In this day and age, being a single parent is the new “normal.” Marriage has been a declining institution among all Americans and this decline is even more evident within the Black community. In 2014, only 29% of African Americans were married compared to 48% of all Americans. Half or 50% of African Americans have never been married compared to 33% of all Americans (Blackdemographics.com). We live in a society that casts out single parents as if they are invisible and unwanted. Statistics from 2015 show that 84% of the women in America are single mothers and 16% of the men in America are single fathers. According to U.S. Census Bureau,3 out of about 12 million single parent families in 2015, more than 80% were headed by single mothers. Today 1 in 4 children under the age of 18 — a total of about 17.4 million — are being raised without a father4 and nearly half (45%) live below the poverty line (Singlemothersguide.com). Why is being a single mother stigmatized? Before technology and media, women were taking care of children alone while men would go hunting for food, clothing, and to trade goods with other countries or communities. Women would be left for extensive periods of time to raise their families alone.
So why does society feel that it’s ok to oppress a single parent? I am going to offer my blunt but honest opinion and it may seem offensive, but facts are facts. Firstly, the African Americas household is no longer a strong front. It is broken, tattered, and in need of some major fixing. I grew up with a father who worked to make sure that we had food on the table and clothes on our backs. My mother had nothing more to do but to make sure that we were all taken care of and that our home was always taken care of. My father would say to me “a man is supposed to work to provide for his family and the woman is supposed to take care of the household.” Now in 2017, the regular man doesn’t want a woman to take care of home, they want everything to be 50% or more. Women and men are not seeing the reasons for relationships and marriage; some of them come into relationships just strictly looking for security. This is where love is missed and the problems began.
If you live in a household where nothing but bills and money is discussed, then when do you have time for pure love? This generation does not have the mentality to make a house a home, they settle because society says that’s what you’re supposed to do. Find the first person who is interested in you and settle without courting and falling in love! We don’t date anymore; we text and communicate through social media. Most me have it embedded in their heads that they don’t have to take care of their responsibilities.

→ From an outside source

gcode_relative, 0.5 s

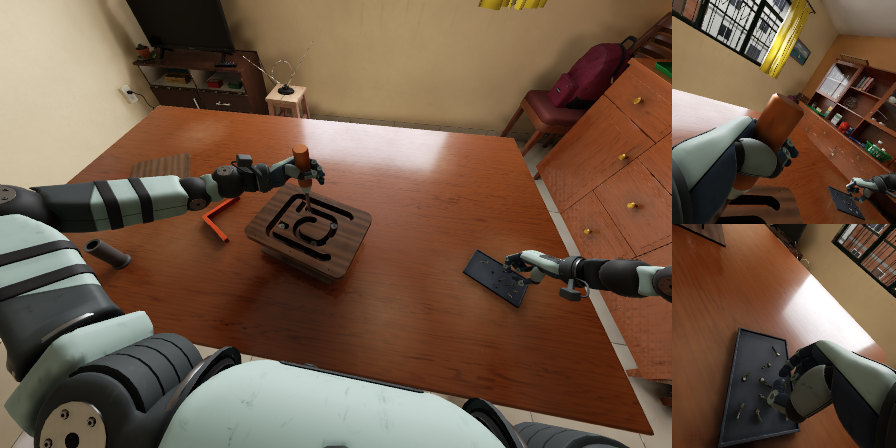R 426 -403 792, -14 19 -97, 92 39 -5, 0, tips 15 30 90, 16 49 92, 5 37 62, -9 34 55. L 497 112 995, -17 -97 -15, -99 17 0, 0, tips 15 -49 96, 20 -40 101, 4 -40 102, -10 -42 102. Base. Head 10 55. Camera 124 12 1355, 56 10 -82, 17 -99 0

If a woman decides to keep a child then it all falls in her hands and the man can just go about his life. What happened to the days where, if a woman becomes pregnant then the man steps up to the plate and does what he must for his family? It’s so normal now in the black household for a woman to bear all responsibility for the family because this new generation of men is too infatuated with themselves that they can’t see the bigger picture.
No, I’m not just going to sit and bash the black man. There are a lot of women who only mess with a man so that they can get pregnant and reap the benefits. Some women gain a lot of financial security by having babies. They have child support, food stamps, medical assistance, TANF etc. Some women just don’t want to do anything but collect a check from the state and sit back while the child suffers because the father is not in their lives. Another problem is that it’s so much easier to walk away than to fight for something. We would rather get on social media and bash each other when things go bad, then to be face to face and trying to work out the issues. Communication in the black home is nonexistent. It has become ok to break up with someone or to argue about your issues through text messages. There is no more compromise. Let’s be honest, how many relationships have you been in where you broke up through text without attempting to compromise or find the underlying issue?
So how do we expect to raise a family if we can’t even communicate? From the jump, the black family was picked apart.Of course, our ancestors tried to instill in us the strength of a family. As the world evolves, the demise of love continues. Television and media show our kids that it’s okay to be the second woman, it’s ok to be promiscuous, and it’s ok to lower your standards. Radio is teaching our sons that it’s ok to disrespect women, it’s ok to womanize, and its ok to not take responsibility. Put that together and you have babies with no family values, no structure, and no love. My advice for this generation of men and women is to take a good look at yourself and ask “Do I want my children to be like me or do I want them to be better than me?” If you know better then you will do better.